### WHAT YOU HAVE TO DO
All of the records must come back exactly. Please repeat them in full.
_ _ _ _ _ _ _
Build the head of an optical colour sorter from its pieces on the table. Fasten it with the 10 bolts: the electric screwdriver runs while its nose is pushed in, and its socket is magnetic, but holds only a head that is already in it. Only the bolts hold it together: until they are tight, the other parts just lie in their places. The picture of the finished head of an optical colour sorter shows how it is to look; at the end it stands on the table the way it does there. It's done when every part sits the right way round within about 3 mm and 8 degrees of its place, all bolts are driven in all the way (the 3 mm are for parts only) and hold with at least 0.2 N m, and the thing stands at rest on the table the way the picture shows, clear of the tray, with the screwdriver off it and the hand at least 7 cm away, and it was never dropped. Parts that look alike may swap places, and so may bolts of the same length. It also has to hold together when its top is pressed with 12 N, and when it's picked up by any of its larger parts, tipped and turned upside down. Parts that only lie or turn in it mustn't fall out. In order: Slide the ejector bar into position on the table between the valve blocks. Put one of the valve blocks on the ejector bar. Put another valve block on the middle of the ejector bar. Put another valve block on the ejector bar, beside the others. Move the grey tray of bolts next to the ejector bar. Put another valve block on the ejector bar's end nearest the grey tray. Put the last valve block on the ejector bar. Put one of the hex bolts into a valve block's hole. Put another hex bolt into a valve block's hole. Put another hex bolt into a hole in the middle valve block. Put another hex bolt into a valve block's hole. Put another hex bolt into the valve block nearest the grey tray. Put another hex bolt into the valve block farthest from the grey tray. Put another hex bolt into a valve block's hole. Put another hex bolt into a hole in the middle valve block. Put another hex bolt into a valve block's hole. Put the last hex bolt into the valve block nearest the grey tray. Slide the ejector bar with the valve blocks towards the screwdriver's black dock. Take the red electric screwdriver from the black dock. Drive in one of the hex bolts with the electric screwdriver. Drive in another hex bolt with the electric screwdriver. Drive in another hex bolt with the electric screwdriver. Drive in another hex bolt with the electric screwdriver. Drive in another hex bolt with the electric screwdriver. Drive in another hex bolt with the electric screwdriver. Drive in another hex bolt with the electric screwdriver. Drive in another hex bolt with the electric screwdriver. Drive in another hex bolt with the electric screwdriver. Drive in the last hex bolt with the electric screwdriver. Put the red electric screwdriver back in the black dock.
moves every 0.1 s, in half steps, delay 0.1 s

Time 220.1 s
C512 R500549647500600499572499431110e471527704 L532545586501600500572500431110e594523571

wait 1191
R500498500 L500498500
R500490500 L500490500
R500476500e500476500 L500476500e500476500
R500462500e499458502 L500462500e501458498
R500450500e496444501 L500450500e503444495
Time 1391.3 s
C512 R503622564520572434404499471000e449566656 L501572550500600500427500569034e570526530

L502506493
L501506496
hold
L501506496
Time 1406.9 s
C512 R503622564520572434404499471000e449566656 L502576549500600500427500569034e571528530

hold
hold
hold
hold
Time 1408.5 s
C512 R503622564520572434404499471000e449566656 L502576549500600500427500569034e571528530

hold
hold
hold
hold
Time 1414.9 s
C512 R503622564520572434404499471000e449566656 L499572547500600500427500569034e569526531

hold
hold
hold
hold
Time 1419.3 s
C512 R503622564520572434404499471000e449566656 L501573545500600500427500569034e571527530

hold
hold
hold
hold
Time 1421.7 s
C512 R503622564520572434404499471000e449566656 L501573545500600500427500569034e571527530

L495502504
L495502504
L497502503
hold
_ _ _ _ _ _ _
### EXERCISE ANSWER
Build the head of an optical colour sorter from its pieces on the table. Fasten it with the 10 bolts: the electric screwdriver runs while its nose is pushed in, and its socket is magnetic, but holds only a head that is already in it. Only the bolts hold it together: until they are tight, the other parts just lie in their places. The picture of the finished head of an optical colour sorter shows how it is to look; at the end it stands on the table the way it does there. It's done when every part sits the right way round within about 3 mm and 8 degrees of its place, all bolts are driven in all the way (the 3 mm are for parts only) and hold with at least 0.2 N m, and the thing stands at rest on the table the way the picture shows, clear of the tray, with the screwdriver off it and the hand at least 7 cm away, and it was never dropped. Parts that look alike may swap places, and so may bolts of the same length. It also has to hold together when its top is pressed with 12 N, and when it's picked up by any of its larger parts, tipped and turned upside down. Parts that only lie or turn in it mustn't fall out. In order: Slide the ejector bar into position on the table between the valve blocks. Put one of the valve blocks on the ejector bar. Put another valve block on the middle of the ejector bar. Put another valve block on the ejector bar, beside the others. Move the grey tray of bolts next to the ejector bar. Put another valve block on the ejector bar's end nearest the grey tray. Put the last valve block on the ejector bar. Put one of the hex bolts into a valve block's hole. Put another hex bolt into a valve block's hole. Put another hex bolt into a hole in the middle valve block. Put another hex bolt into a valve block's hole. Put another hex bolt into the valve block nearest the grey tray. Put another hex bolt into the valve block farthest from the grey tray. Put another hex bolt into a valve block's hole. Put another hex bolt into a hole in the middle valve block. Put another hex bolt into a valve block's hole. Put the last hex bolt into the valve block nearest the grey tray. Slide the ejector bar with the valve blocks towards the screwdriver's black dock. Take the red electric screwdriver from the black dock. Drive in one of the hex bolts with the electric screwdriver. Drive in another hex bolt with the electric screwdriver. Drive in another hex bolt with the electric screwdriver. Drive in another hex bolt with the electric screwdriver. Drive in another hex bolt with the electric screwdriver. Drive in another hex bolt with the electric screwdriver. Drive in another hex bolt with the electric screwdriver. Drive in another hex bolt with the electric screwdriver. Drive in another hex bolt with the electric screwdriver. Drive in the last hex bolt with the electric screwdriver. Put the red electric screwdriver back in the black dock.
moves every 0.1 s, in half steps, delay 0.1 s

Time 220.1 s
C512 R500549647500600499572499431110e471527704 L532545586501600500572500431110e594523571

wait 1191
R500498500 L500498500
R500490500 L500490500
R500476500e500476500 L500476500e500476500
R500462500e499458502 L500462500e501458498
R500450500e496444501 L500450500e503444495
Time 1391.3 s
C512 R503622564520572434404499471000e449566656 L501572550500600500427500569034e570526530

L502506493
L501506496
hold
L501506496
Time 1406.9 s
C512 R503622564520572434404499471000e449566656 L502576549500600500427500569034e571528530

hold
hold
hold
hold
Time 1408.5 s
C512 R503622564520572434404499471000e449566656 L502576549500600500427500569034e571528530

hold
hold
hold
hold
Time 1414.9 s
C512 R503622564520572434404499471000e449566656 L499572547500600500427500569034e569526531

hold
hold
hold
hold
Time 1419.3 s
C512 R503622564520572434404499471000e449566656 L501573545500600500427500569034e571527530

hold
hold
hold
hold
Time 1421.7 s
C512 R503622564520572434404499471000e449566656 L501573545500600500427500569034e571527530

L495502504
L495502504
L497502503
hold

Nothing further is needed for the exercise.